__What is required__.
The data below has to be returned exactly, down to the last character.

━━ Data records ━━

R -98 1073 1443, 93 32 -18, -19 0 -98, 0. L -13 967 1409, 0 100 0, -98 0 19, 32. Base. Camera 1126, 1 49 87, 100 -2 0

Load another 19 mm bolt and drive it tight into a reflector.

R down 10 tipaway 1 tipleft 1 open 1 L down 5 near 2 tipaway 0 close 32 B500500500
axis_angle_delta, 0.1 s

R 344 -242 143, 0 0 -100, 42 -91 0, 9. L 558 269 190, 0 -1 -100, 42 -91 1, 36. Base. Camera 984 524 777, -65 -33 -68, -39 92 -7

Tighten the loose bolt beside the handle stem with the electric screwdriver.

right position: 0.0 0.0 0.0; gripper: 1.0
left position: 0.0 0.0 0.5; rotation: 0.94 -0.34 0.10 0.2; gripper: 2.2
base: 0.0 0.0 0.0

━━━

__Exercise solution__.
R -98 1073 1443, 93 32 -18, -19 0 -98, 0. L -13 967 1409, 0 100 0, -98 0 19, 32. Base. Camera 1126, 1 49 87, 100 -2 0

Load another 19 mm bolt and drive it tight into a reflector.

R down 10 tipaway 1 tipleft 1 open 1 L down 5 near 2 tipaway 0 close 32 B500500500
axis_angle_delta, 0.1 s

R 344 -242 143, 0 0 -100, 42 -91 0, 9. L 558 269 190, 0 -1 -100, 42 -91 1, 36. Base. Camera 984 524 777, -65 -33 -68, -39 92 -7

Tighten the loose bolt beside the handle stem with the electric screwdriver.

right position: 0.0 0.0 0.0; gripper: 1.0
left position: 0.0 0.0 0.5; rotation: 0.94 -0.34 0.10 0.2; gripper: 2.2
base: 0.0 0.0 0.0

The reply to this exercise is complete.